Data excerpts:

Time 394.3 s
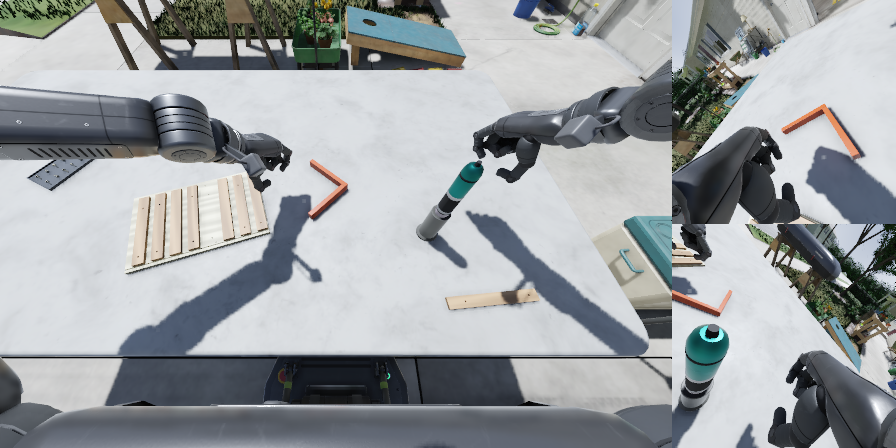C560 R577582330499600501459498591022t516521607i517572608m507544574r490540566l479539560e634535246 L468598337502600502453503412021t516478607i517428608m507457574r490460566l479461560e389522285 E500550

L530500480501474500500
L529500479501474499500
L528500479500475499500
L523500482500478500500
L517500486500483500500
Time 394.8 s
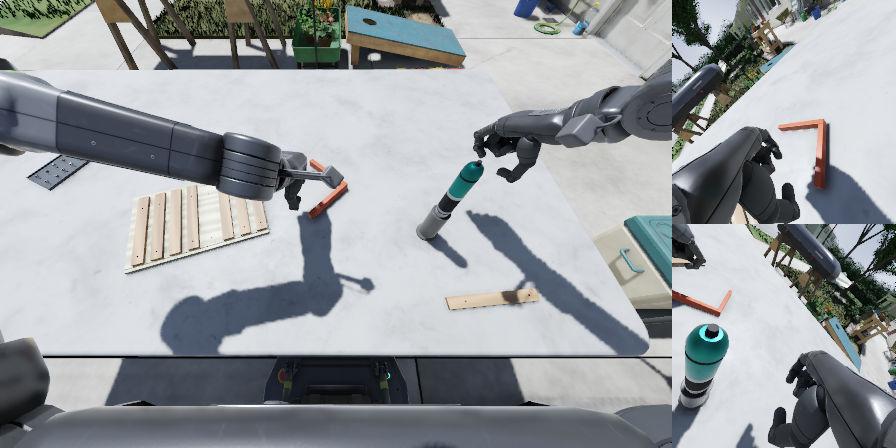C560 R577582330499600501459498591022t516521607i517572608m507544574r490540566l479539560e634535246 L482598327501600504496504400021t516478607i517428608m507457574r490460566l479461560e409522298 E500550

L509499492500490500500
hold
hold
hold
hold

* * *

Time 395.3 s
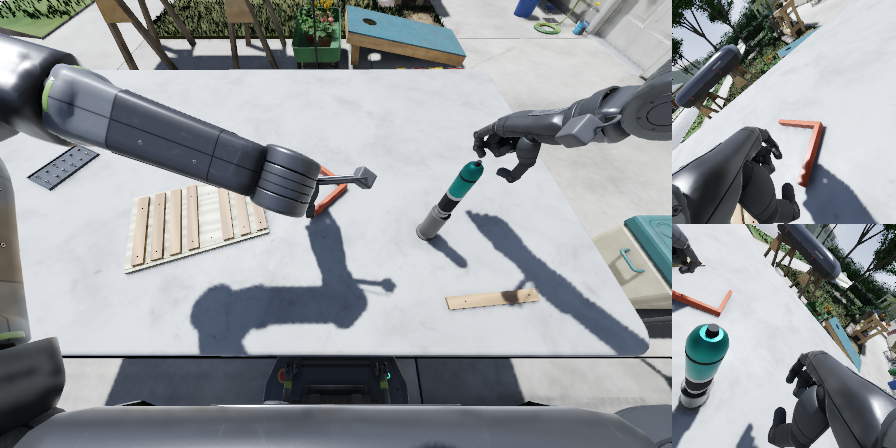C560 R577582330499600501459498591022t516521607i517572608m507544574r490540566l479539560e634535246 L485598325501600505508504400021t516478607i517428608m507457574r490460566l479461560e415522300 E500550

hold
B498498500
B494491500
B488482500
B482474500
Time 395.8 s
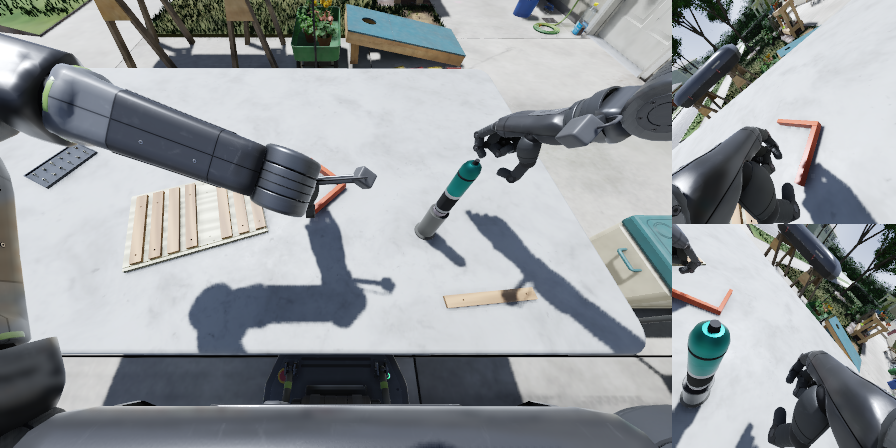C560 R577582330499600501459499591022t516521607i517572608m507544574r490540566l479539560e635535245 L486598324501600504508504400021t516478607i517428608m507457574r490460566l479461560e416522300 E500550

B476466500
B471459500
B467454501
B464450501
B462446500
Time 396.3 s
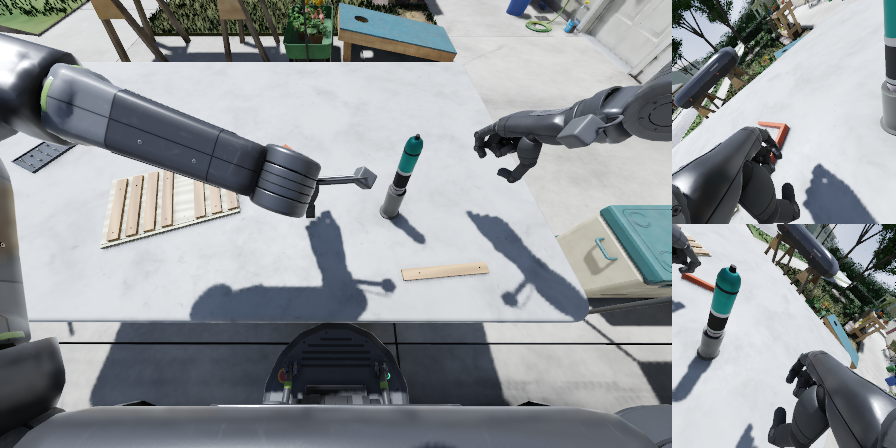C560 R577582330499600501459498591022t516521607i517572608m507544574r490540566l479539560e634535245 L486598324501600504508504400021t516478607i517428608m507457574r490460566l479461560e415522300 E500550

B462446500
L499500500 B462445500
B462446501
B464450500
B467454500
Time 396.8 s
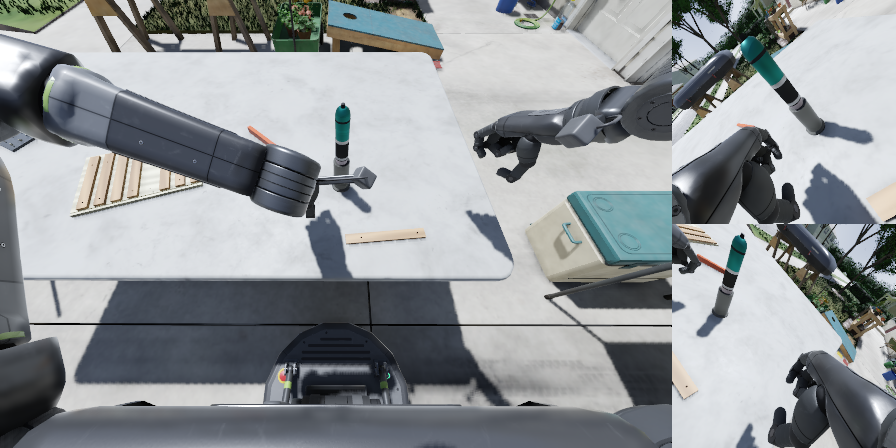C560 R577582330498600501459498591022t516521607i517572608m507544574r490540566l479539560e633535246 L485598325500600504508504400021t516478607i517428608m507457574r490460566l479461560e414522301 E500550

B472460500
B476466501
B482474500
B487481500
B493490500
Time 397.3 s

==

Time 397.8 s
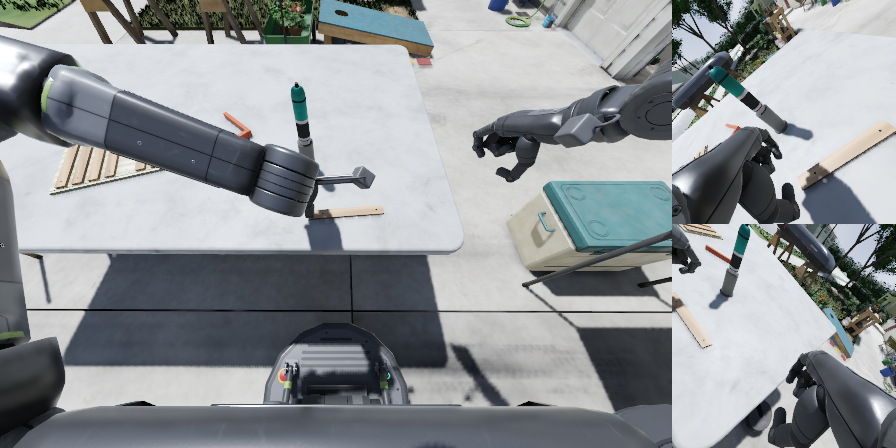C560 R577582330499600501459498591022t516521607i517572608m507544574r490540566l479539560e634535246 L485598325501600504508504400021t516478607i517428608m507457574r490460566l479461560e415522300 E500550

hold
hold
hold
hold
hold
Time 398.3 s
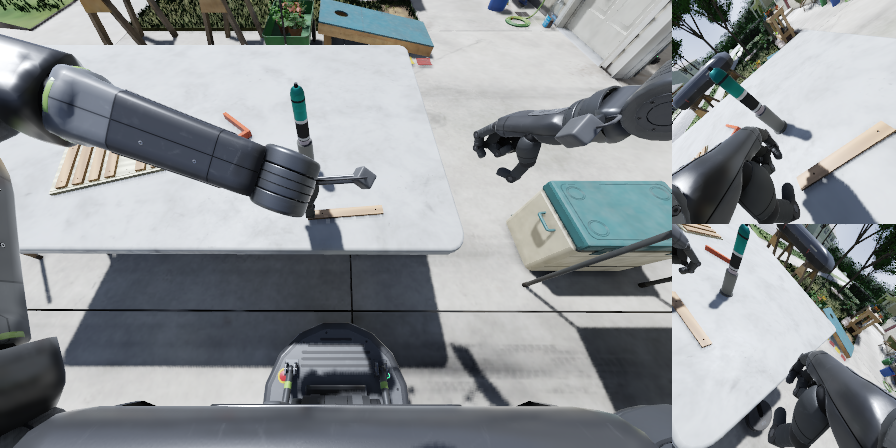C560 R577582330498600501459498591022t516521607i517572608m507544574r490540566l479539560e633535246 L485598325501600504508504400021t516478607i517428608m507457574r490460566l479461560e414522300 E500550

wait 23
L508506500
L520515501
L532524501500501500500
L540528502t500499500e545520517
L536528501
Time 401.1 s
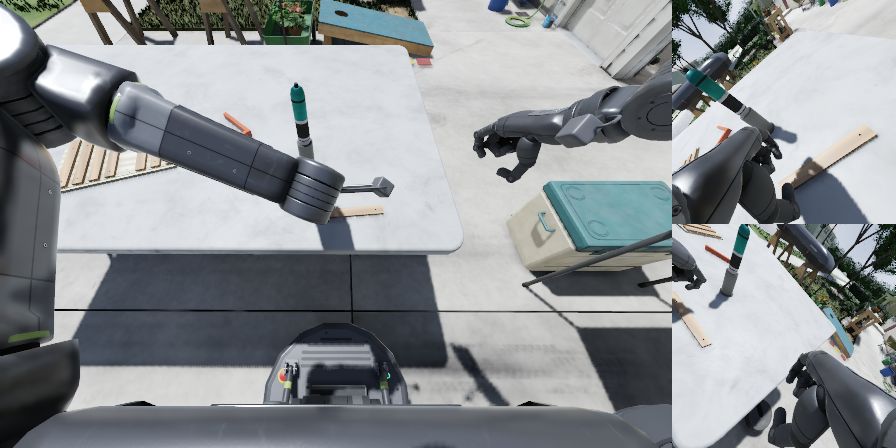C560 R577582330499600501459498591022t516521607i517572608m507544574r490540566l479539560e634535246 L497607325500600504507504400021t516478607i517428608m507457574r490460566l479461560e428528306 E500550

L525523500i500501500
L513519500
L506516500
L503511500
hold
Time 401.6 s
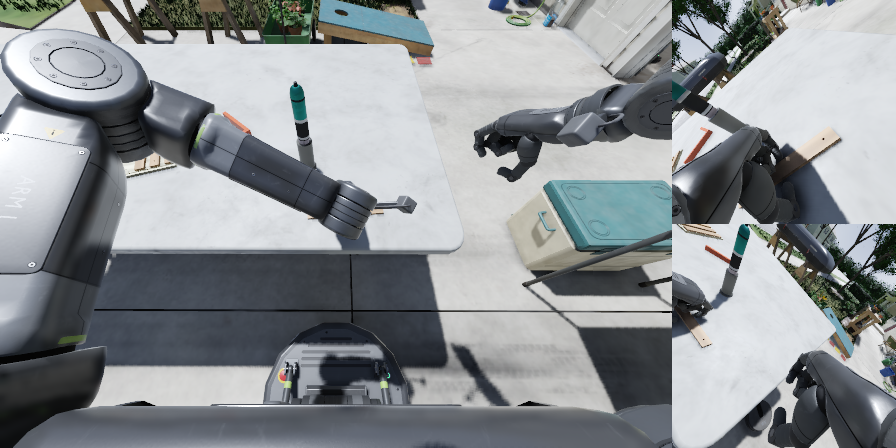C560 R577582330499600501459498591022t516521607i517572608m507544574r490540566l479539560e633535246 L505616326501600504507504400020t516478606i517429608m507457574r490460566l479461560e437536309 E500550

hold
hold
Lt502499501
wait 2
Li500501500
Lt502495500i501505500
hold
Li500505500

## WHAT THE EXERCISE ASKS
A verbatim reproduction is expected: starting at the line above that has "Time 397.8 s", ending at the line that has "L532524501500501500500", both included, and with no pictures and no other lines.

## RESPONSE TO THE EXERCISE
Time 397.8 s
C560 R577582330499600501459498591022t516521607i517572608m507544574r490540566l479539560e634535246 L485598325501600504508504400021t516478607i517428608m507457574r490460566l479461560e415522300 E500550

hold
hold
hold
hold
hold
Time 398.3 s
C560 R577582330498600501459498591022t516521607i517572608m507544574r490540566l479539560e633535246 L485598325501600504508504400021t516478607i517428608m507457574r490460566l479461560e414522300 E500550

wait 23
L508506500
L520515501
L532524501500501500500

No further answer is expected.